L’alerte a été lancée fin décembre par le Centre Départemental de l’Enfance et de la Famille (CDEF), en vertu de l’article obligeant toute autorité à dénoncer au Procureur de la République des crimes et délits portés à sa connaissance.
« Nous avions depuis quelques semaines des suspicions envers une adolescente de 14 ans, qui faisait des fugues récurrentes, explique à Rue89 Bordeaux Franck Bottin, directeur du CDEF. Nous avons fait un travail de mise en confiance pour comprendre, et des propos ont pu être étayés par des captures d’écran envoyées à la justice. »
L’enquête a abouti le 5 avril dernier à l’interpellation de deux mérignacais de 28 et 21 ans, placés en garde à vue puis mis en examen pour proxénétisme aggravé et infraction à la législation sur les stupéfiants. Ils avaient contraints à se prostituer sept adolescentes du CDEF.
« Détresse sociale et affective »
Les deux hommes « profitaient de la détresse sociale et affective de ces jeunes filles pour les enrôler dans des activités de prostitution via des petites annonces postées sur les réseaux sociaux, en marge d’activités de trafics de produits stupéfiants », indique le communiqué du parquet, qui a révélé l’affaire ce jeudi 7 avril.
Le principal mis en cause, le plus âgé, avait « séduit dans un premier temps l’une des mineures et l’incitait ensuite à rabattre d’autres jeunes filles, mettant en avant la possibilité pour elles d’obtenir facilement de l’argent. Pour cela, il mettait à disposition son appartement pour la réalisation de prestations sexuelles en échange de 50% des gains ».
Selon le CDEF, 5 des adolescentes vivaient alors dans des petites unités familiales, des maisons disséminées dans la métropole et occupées par 6 jeunes sous protection de l’aide sociale à l’enfance (ASE), avec la présence permanente d’un éducateur et celle d’un psychologue à mi temps. Les deux autres étaient déjà sorties de ce dispositif d’accueil d’urgence, qui compte 130 places pour les ados et préados, et où ceux-ci passent en moyenne 5 à 6 mois.
« C’est une maison ouverte, pas un centre fermé, poursuit Franck Bottin. Les jeunes vont à l’école, en formation… Et ils échangent sur les réseaux sociaux et les groupes whatsapp, ce qui permet que des jeunes filles qui ne se connaissent pas puissent entrer en contact. »
Mais pour le directeur du CDEF, l’institution, mise en cause dans un passé récent, a fait son maximum :
« Près de 700 agents travaillent au CDEF et vont se poser la question si l’institution a été en faute ou pas. Or le travail a été fait et bien fait pour tisser la confiance avec des jeunes.

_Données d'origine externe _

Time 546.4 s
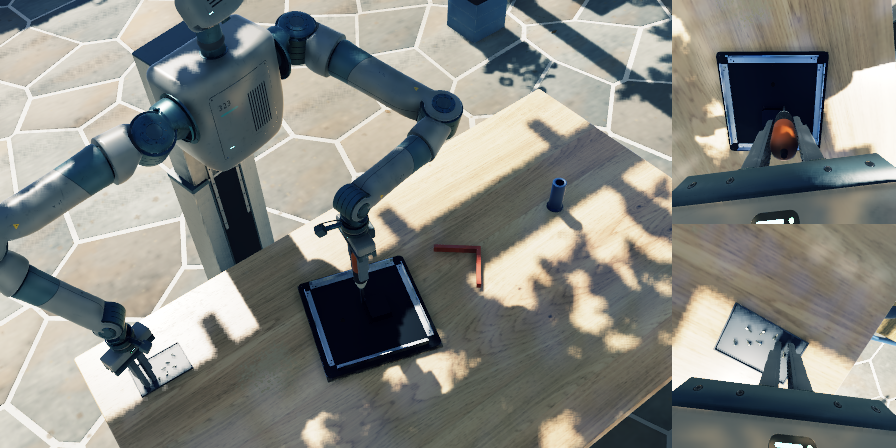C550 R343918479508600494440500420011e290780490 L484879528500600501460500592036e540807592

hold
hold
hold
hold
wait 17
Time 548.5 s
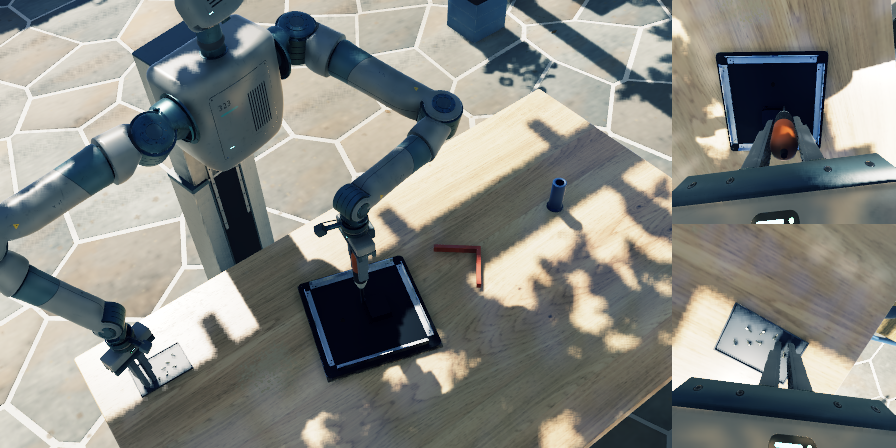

C’est parfois compliqué et cela prend du temps mais quand nous avons de telles informations elle doivent être dénoncées. Il ne faut pas baisser la garde. »
Rôle des réseaux sociaux
Le communiqué du Procureur de la République alerte sur le phénomène de proxénétisme « de cité », visant des jeunes filles en fragilité sociale, une pratique qui a augmenté de 39% entre 2019 et 2029. Franck Bottin confirme que la prostitution « devient un sujet prégnant, amplifié avec les réseaux sociaux ».
« Parmi les 7 à 10000 mineurs qui se prostituent en France, tous ne relèvent pas de la protection de l’enfance. Mais on a des jeunes fragiles. Elles peuvent tomber sous le joug de certaines personnes mal intentionnées qui feraient semblant de s’intéresser à elles, car elles sont en demande affective de reconnaissance. Ce moment de tumulte intérieur qu’est l’adolescence s’ajoute pour elles à des situations de crise. Elles sont placées en urgence à cause d’échec familial ou scolaire, ou de rupture sentimentale. Et ils ont parfois envie de défier les autorités, quitte à être dans le déni et se mettre en danger. »
Un phénomène dont le CDEF se méfie particulièrement alors que ses services sont actuellement « sous tension » : faute de place dans les structures d’hébergement pérennes, comme les Maisons d’enfants à caractère social (Mecs), les séjours dans ces foyers s’allongent. Le Centre départemental suit actuellement plus de 400 enfants, adolescents et jeunes, de 0 à 21 ans.